Once you find a property you genuinely want, speed often matters more than waiting for the perfect moment. In active markets, well-priced properties get multiple offers within the first week. Waiting 3 weeks "to be sure" often means losing it.

Offer immediately when:

  • You've done two viewings
  • You've seen sold-price comparables
  • You know what your solicitor and broker need
  • Your DIP is current
  • You have proof-of-deposit evidence

Wait and reconsider when:

  • You're not sure about the location after multiple visits
  • The property has structural concerns you haven't assessed
  • You haven't actually worked out how much the needed repairs would cost
  • You're torn between two properties — see them both a second time

See our making an offer guide → for the offer process itself.

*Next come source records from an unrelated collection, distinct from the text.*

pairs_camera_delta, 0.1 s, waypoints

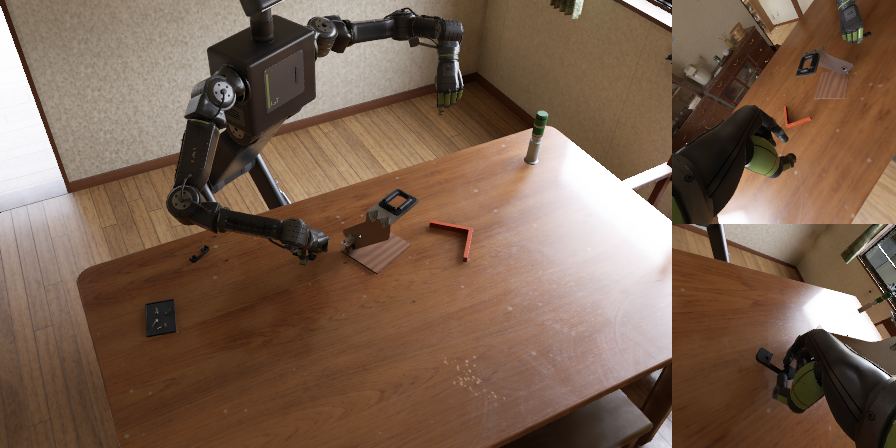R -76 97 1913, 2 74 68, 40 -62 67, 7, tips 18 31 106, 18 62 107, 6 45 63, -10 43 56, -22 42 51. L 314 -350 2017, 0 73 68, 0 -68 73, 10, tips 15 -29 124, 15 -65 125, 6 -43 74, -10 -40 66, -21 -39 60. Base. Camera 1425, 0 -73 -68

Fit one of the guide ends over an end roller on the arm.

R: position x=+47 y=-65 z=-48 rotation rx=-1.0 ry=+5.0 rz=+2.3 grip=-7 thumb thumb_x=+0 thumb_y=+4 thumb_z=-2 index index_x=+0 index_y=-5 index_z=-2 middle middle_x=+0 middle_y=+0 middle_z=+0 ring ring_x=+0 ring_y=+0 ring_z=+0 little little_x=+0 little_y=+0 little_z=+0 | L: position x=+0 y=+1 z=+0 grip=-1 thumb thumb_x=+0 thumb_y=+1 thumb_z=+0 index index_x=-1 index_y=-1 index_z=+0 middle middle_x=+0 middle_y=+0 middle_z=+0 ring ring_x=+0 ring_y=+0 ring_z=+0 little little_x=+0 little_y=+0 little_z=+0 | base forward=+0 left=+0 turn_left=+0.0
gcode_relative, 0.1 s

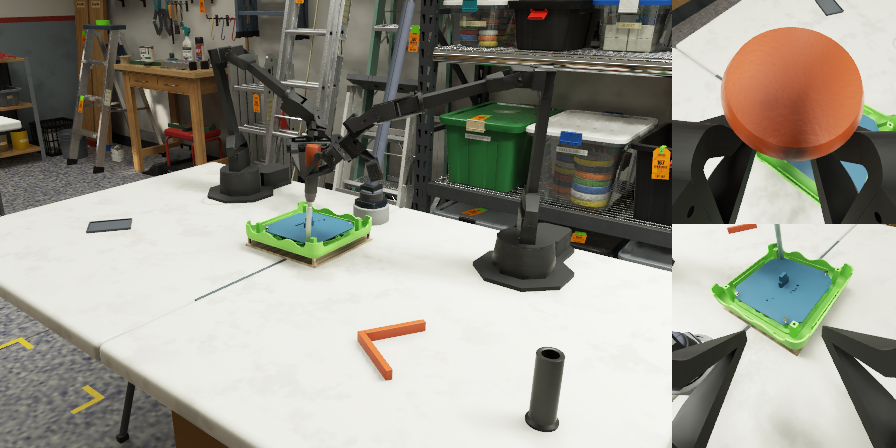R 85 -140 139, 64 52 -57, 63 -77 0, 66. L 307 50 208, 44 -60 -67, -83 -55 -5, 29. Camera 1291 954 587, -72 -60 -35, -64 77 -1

How Long Does Property Search Take?

Genuinely varies more than any other stage. Ranges:

  • First-time buyers, flexible area, active market: 4-12 weeks
  • First-time buyers, specific area or school catchment: 3-9 months
  • Upsizers with a specific list of requirements: 6-18 months

If you've been searching 3+ months and haven't found anything, the issue is usually one of:

  • Your budget doesn't match the area — consider a slightly different area or property type
  • Your list of must-haves is too long — try prioritising just 3-5
  • You're viewing too selectively — book viewings on 70-80% of properties that match your filters, not just the 20% that look perfect in photos
  • The market is genuinely thin — in some areas and months, inventory is low and waiting is reasonable

Frequently Asked Questions

How long does it take to find a house to buy in the UK?

Most first-time buyers find a property within 4-12 weeks of actively searching. Buyers with specific requirements (school catchments, specific road, period property) typically take 3-9 months. Upsizers often take longer because their must-have list is more specific.

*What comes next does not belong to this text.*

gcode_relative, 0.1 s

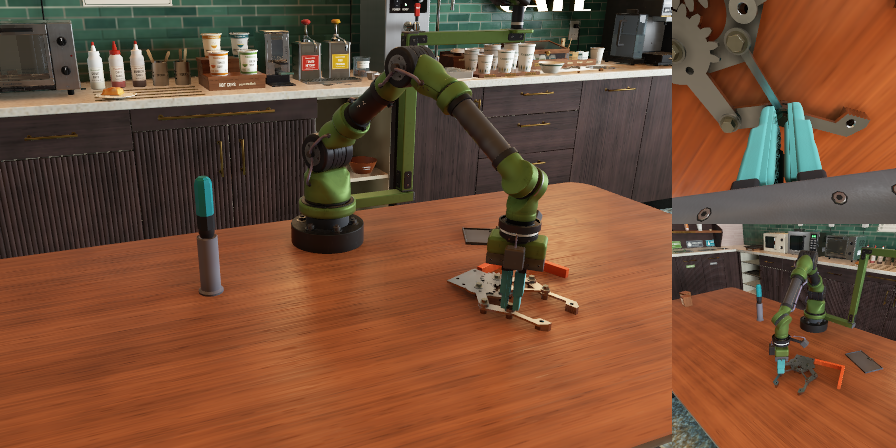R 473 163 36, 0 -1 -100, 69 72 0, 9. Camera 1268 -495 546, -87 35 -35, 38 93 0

Can I make an offer without a Decision in Principle?

Technically yes, but practically no. Estate agents will almost always ask for a DIP before passing your offer to the seller. Without one, your offer ranks below those with DIPs. See our DIP guide →.

Should I use more than one estate agent?

Estate agents represent sellers, not you. You should register with every agent covering your target area — each has different exclusive listings. Being registered, responsive, and ready (with a DIP) means agents proactively call you about new listings before they go online.

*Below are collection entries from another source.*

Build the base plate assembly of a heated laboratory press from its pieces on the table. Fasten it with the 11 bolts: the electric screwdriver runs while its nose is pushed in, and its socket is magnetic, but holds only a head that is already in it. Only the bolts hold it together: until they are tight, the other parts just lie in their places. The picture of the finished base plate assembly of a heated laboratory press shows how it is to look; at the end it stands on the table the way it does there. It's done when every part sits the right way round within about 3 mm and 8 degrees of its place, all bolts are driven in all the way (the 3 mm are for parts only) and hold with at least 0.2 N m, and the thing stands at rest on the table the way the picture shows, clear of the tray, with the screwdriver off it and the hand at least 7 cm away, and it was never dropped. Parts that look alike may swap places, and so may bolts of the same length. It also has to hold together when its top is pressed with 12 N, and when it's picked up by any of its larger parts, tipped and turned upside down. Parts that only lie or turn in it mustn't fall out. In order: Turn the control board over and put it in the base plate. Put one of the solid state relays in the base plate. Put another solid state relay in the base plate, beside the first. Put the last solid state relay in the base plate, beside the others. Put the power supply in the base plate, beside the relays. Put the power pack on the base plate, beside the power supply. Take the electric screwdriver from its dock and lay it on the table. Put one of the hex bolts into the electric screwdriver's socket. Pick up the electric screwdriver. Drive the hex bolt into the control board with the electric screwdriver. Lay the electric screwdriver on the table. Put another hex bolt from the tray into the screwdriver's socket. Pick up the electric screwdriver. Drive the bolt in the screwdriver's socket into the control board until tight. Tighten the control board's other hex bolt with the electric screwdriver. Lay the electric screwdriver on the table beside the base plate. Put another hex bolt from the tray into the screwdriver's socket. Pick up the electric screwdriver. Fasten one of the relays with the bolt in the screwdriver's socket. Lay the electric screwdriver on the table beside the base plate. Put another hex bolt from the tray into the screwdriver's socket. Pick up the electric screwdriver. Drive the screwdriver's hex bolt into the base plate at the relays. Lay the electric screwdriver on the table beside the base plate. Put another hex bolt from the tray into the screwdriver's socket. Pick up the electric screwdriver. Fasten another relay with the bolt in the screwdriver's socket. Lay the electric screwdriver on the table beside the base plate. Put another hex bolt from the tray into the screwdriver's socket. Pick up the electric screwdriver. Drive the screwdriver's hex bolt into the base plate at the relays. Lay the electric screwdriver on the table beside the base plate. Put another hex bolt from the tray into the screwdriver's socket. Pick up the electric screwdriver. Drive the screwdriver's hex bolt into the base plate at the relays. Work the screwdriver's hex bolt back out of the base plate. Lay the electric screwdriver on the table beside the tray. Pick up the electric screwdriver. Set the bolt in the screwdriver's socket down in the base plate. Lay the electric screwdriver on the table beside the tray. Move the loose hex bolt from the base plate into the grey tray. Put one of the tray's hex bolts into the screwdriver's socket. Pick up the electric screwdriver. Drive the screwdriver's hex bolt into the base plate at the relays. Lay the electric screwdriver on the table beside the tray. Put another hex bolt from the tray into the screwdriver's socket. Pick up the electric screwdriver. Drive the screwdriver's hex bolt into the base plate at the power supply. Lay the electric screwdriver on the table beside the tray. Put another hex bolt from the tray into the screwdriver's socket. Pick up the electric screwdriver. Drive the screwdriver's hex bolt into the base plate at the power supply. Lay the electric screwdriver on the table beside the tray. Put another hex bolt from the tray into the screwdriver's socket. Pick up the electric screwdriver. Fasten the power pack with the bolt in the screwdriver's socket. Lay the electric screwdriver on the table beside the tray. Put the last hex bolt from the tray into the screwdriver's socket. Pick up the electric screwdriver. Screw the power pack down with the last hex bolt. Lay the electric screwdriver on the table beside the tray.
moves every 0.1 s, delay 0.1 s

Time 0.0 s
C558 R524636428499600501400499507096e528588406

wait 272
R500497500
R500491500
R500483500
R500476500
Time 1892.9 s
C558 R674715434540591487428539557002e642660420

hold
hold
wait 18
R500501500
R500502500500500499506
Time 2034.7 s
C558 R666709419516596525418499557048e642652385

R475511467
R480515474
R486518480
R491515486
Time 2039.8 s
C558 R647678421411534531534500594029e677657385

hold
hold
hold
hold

Is Rightmove or Zoopla better?

Rightmove has more listings and is the first place most agents list. Zoopla has the same plus some exclusives and slightly better data tools. Use both — and OnTheMarket, which has agent-exclusive listings you won't see elsewhere.

What's the difference between "offers over" and "offers in the region of"?

"Offers over" (common in Scotland) means the price is a floor — the seller expects bids above that figure. "Offers in the region of" (more common in England) is flexible in both directions, typically expecting bids within 5-10% either way.

What is a chain-free property?

A chain-free property means the seller isn't dependent on buying another property to complete the sale. This is almost always faster (typically 12-16 weeks vs. 20+ weeks for long chains) and has lower collapse risk. Common sources of chain-free properties: probate sales, landlords selling rentals, and downsizers moving to rent.

Can I offer below the asking price?

Yes. Most buyers do. On a property that's been on the market 2-8 weeks, a 5-10% below-asking offer is a normal starting point. On longer-listed properties, bigger discounts are often negotiable. See our making an offer guide →.

What should I check on a property viewing?

The structural essentials (damp, cracks, roof, electrics, boiler), the layout and room sizes, the area at different times of day, parking and transport, and neighbours. Take photos and notes during each viewing — after 4-5 properties, details blur.